Greek police announced that 19 foreigners were arrested over the past week on the island of Crete after trying to cross into the country with false documents.
The defendants, who were bound for Italy, Switzerland, Germany and Spain, were arrested at Iraklio Airport after they presented their forged documents “issued” by France, Italy, Portugal, Belgium, Germany, Romania, Slovakia, Spain, Slovenia and Georgia, TheSchengen.com reports.
The Greek authorities stated that following this, their passports were confiscated and an investigation was opened.
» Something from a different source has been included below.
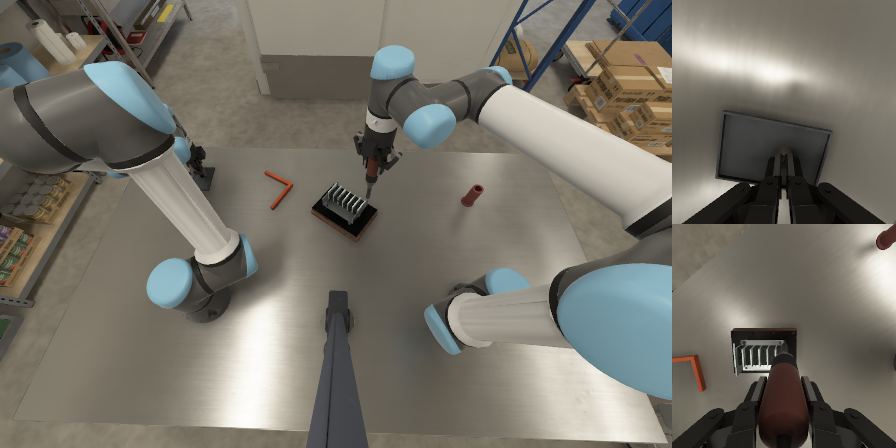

According to the European Border and Coast Guard Agency, Frontex, about 3,600 people attempted to pass illegally through the Western Balkans route, including into Greek territory, in July, registering a 67 percent increase compared to the same time last year. In conclusion, the total number of illegal border crossings this year increased by 90 percent and reached 22,600, and the majority of the registered migrants were Syrians, Afghans and Moroccans.
However, FRONTEX reveals that 1,065 cases of illegal border crossing were detected in Greece during the month of July. Since January 2021, the total number has decreased by 33 percent and reached 9,000 compared to 13,370 in 2020. Most of the recorded attempts were from Syria and Turkey.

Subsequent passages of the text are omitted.